The trick is to ask the OS to map the same block of physical RAM to two contiguous regions of virtual address space.
This creates a virtual buffer where the second half is a perfect, byte-for-byte mirror of the first half. Writing to buffer[0] also writes to buffer[capacity] because they are literally the same physical memory.
This is most practical in 64-bit applications where virtual address space is plentiful. The only catch is that the buffer size has to align with the OS page granularity.
Seeing the Magic in Action
With this setup, the two-copy problem vanishes. You can perform a single memcpy that seamlessly wraps around the buffer boundary. No special logic required.
Here is a demonstration. We write a string that is intentionally placed to cross the boundary of the physical memory.
const size_t requested_size = 65536;
char* buffer = CreateMirroredRingBuffer(requested_size);
const char message[] = "HELLO!";
size_t message_len = sizeof(message) - 1;
size_t start_index = requested_size - 3; // Position write to force a wrap-around.
// This single memcpy will cross the boundary.
memcpy(&buffer[start_index], message, message_len);
// We can now read the entire, contiguous message by pointing
// to the start of the write in our "virtual" buffer.

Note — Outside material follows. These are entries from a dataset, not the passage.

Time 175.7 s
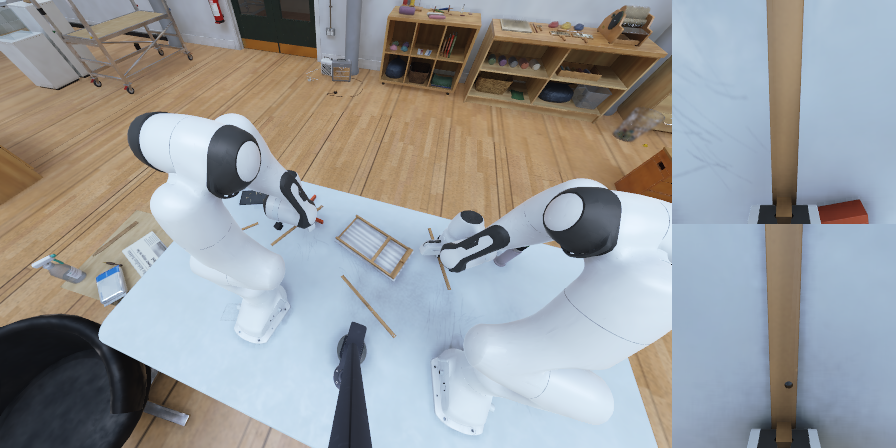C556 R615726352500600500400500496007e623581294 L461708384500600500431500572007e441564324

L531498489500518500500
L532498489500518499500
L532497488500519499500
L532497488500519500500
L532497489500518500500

printf("Contiguous message after wrap-around: %.*s\n",
(int)message_len, &buffer[start_index]);
The output proves that the single memcpy worked as if the buffer were truly linear. The memory region starting at start_index contains the full, unbroken message. The hardware handled the wrap-around for us.
Contiguous message after wrap-around: HELLO!
Now let’s see how to build this on different platforms.
Building on Windows
The modern Windows implementation uses VirtualAlloc2 and MapViewOfFile3. These allow us to create and map into memory “placeholders” without race conditions.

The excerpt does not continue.